Practically all my friends tied the knot before we were even old enough to rent a car. They somehow locked lips with the man or woman of their dreams and then pinky-promised to spend a lifetime together… no matter what.
But by my 25th birthday, I was downloading my eighth dating app of the month, trying to find a guy who didn’t make me roll my eyes before the dinner rolls were even served.
Now, with just a year and a half until I turn 30, I look down at my left hand and see only a ring I bought for myself at Forever 21 last month. I’m as far from walking down the aisle as most Millennials are from cashing in on their 401(k)s.
I’m also terribly annoyed at people telling me—both directly and indirectly—that I’ve missed my chance at marriage. They say I should have spent more time looking for Mr.

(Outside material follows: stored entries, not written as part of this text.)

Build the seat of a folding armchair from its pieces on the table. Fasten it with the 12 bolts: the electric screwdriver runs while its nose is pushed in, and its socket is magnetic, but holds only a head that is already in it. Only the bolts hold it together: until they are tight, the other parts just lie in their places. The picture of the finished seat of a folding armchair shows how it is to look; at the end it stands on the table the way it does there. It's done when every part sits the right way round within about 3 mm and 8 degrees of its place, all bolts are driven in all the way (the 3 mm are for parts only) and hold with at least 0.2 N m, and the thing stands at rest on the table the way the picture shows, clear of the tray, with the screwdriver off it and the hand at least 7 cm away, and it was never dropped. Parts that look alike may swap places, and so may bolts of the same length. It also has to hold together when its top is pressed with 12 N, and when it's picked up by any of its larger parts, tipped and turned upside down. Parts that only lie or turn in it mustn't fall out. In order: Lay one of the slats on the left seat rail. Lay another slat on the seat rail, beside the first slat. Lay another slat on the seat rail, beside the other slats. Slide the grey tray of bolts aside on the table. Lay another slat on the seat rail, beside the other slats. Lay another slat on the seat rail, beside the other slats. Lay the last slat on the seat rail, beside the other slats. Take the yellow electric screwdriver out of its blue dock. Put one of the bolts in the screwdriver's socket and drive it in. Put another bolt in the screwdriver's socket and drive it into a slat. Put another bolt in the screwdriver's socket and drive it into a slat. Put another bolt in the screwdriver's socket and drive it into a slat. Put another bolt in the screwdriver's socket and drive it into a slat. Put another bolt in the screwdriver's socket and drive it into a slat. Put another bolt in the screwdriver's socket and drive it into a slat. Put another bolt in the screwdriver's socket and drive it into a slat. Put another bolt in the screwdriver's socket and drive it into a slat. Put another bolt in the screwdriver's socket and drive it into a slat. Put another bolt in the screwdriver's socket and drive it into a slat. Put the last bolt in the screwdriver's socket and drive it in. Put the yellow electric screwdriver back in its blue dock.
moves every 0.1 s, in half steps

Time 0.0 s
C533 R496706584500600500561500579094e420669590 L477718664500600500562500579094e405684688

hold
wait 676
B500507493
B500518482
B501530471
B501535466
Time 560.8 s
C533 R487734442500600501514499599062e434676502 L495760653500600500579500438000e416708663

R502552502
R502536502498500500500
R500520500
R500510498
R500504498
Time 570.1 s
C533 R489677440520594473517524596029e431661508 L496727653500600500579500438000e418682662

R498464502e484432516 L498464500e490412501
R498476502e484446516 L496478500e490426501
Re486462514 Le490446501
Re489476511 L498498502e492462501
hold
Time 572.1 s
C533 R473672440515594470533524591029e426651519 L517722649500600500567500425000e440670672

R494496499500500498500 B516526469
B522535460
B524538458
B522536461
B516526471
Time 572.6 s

Right in college instead of searching for the free ice cream machine in the cafeteria.
Some of my young, married friends tell me it’s time to kick some of my insurmountable career dreams and instead spend that energy serial-dating until I find my guy.
Recently, a lady I sat next to on a plane ride back to my parents’ house in Boca Raton, Florida, told me that I could easily pass for a girl who’s 24 and should therefore lie about my age on dating profiles. Lie about my age? I’m only 28. Let’s not have those itty-bitty wrinkles on my forehead make you think otherwise.
That’s why I decided to seek some professional advice.
I wasn’t ready to see a therapist because I knew they would probably tell me to stop complaining and start dating. I wasn’t ready for a matchmaker because I worried they would say I’d have to take a spaceship to Mars to find my perfect match.
So, I chatted with three relationship experts and one psychic medium. They all practically told me the same thing: I still have a chance.
The good news is, they all agreed that the best time to get married is actually when you’re in your late 20s and early 30s. It looks like I’m in my prime time to hear wedding bells any day now, right?
Well, I still have to find the right person. But until then, here’s why the ages between 28 and 32 are the best time to say “I do”:
- You’ve already had your growing pains. The best age to wed is late 20s to early 30s. Getting married too young is risky, as someone may still have a lot of growing and maturing to do. People often make better choices in many areas of life when they are older and wiser. – Marni Feuerman, licensed couples therapist in Boca Raton, Florida
- You know what you want. According to statistics by Nick Wolfinger, a Professor of Family and Consumer Studies at the University of Utah, the ages of 28 to 32 are ideal for marriage for those hoping to have a lasting relationship. This age range nurtures individuals who have discovered themselves and what they want, both personally and professionally. – Sarah Lisovich, content strategist at CIA Medical
- It’s written in the stars. According to astrology, the ideal age is the 29th year or after, influenced by the Saturn Return. This astrological event signifies maturity and can bring significant life changes, including marriage. – Amira Celon, relationship expert/psychic medium
- Do the math. Studies suggest that certain life events can delay readiness for marriage. For instance, men may need two to three years after a major event like graduation or relocation before considering marriage. While the best age for marriage may be around 28, individual circumstances can vary greatly. – Phillip Petree, author of “The Man Puzzle: A Guide to Understanding Men”
Final Thoughts
Turning 30 and not being married is not a reason to panic. With these insights, you can embrace this stage of your life with confidence. Remember, your journey is unique, and there’s no deadline for finding love.